LGBMRegressor implements a regression algorithm fitting many consecutive trees to gradients and hessians of the loss function. The algorithm is based on this paper.

Parameters:
  • n_trees (int, optional) – The number of trees used for predicting. Defaults to 50. Must be a positive integer.

  • learning_rate (float, optional) – The number multiplied to each additional trees residuals. Must be a real number in range (0, 1). Defaults to 0.5.

  • max_depth (int, optional) – The maximum depth of the tree. Defaults to 3. Must be a positive integer.

  • min_samples_split (int, optional) – The minimum required samples in a leaf to make a split. Defaults to 2. Must be a positive integer.

  • n_bins (int, optional) – The number of bins used to find the optimal split of data. Must be greater than 1. Defaults to 30.

  • reg_lambda (float | int, optional) – The regularisation parameter used in fitting the trees. The larger the parameter, the smaller the trees. Must be a positive real number. Defaults to 1.

  • gamma (float | int, optional) – The minimum gain to make a split. Must be a non-negative real number. Defaults to 0.

  • large_error_proportion (float, optional) – The proportion of the whole data with the largest error, which is always used to train the next weak learner. Defaults to 0.3.

  • small_error_proportion (float, optional) – The proportion of data randomly selected from the remaining (1 - large_error_proportion) percent of data to train the next weak learner. Defaults to 0.2.

  • loss (string, optional) – The loss function used in calculations of the gradients and hessians. Must be one of “squared”, “absolute” or “huber”. Defaults to “squared”.

  • huber_delta (float | int, optional) – The delta parameter for the possibly used huber loss. If loss is not “huber”, this parameter is ignored.

  • max_conflict_rate (float, optional) – The proportion of samples, which are allowed to be nonzero without featuers being bundled. Is ignored if use_efb=False. Defaults to 0.0.

  • use_efb (bool, optional) – Determines if the exclusive feature bundling algorithm is used. Defaults to True.

n_features

The number of features. Available after fitting.

Type:

int

fit(X, y, metrics=['loss'])[source]

Fits the LGBMRegressor model to the input data by fitting trees to the errors made by previous trees.

Parameters:
  • X (torch.Tensor of shape (n_samples, n_features)) – The input data, where each row is a sample and each column is a feature.

  • y (torch.Tensor of shape (n_samples,)) – The target values corresponding to each sample.

  • metrics (dict[str, torch.Tensor]) – Contains the metrics that will be calculated between fitting each tree and returned.

Returns:

The calculated metrics.

Return type:

metrics (dict[str, torch.Tensor])

Raises:
  • TypeError – If the input matrix or the target vector is not a PyTorch tensor.

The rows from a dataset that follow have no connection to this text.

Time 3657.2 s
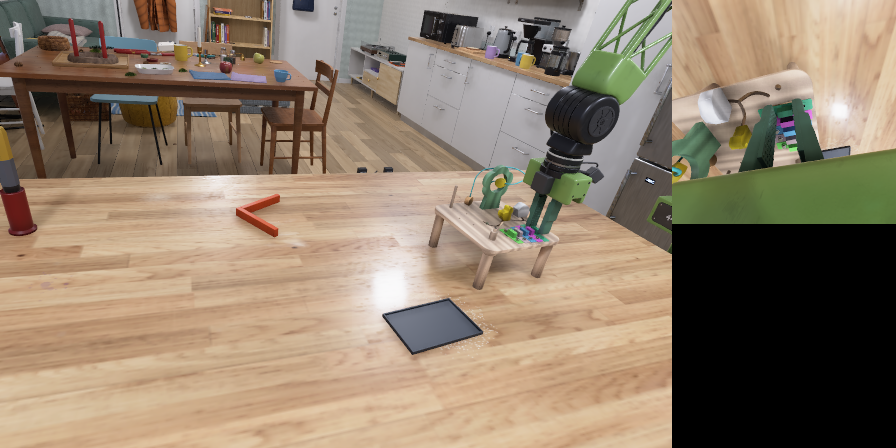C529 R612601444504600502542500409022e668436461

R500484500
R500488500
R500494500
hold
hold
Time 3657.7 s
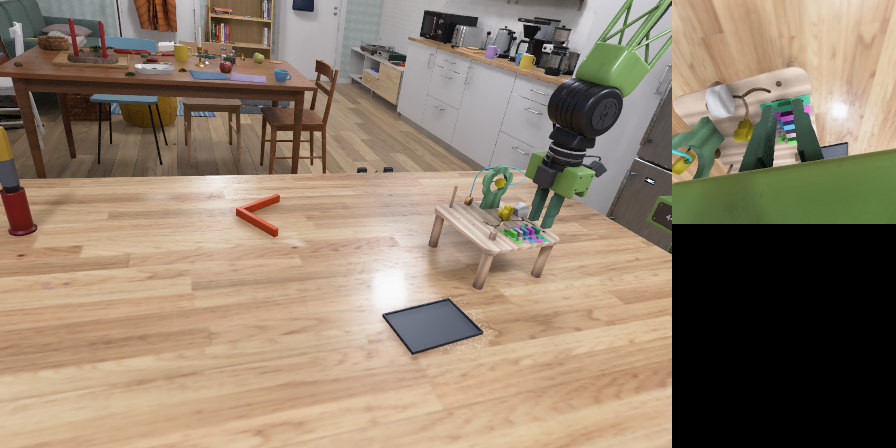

  • ValueError – If the input matrix or the target vector is not the correct shape.

predict(X)[source]

Applies the fitted LGBMRegressor model to the input data, predicting the target values.

Parameters:

X (torch.Tensor of shape (n_samples, n_features)) – The input data to be classified.

Returns:

The predicted target values corresponding to each sample.

Return type:

targets (torch.Tensor of shape (n_samples,))

Raises:
  • NotFittedError – If the LGBMRegressor model has not been fitted before predicting.

  • TypeError – If the input matrix is not a PyTorch tensor.

  • ValueError – If the input matrix is not the correct shape.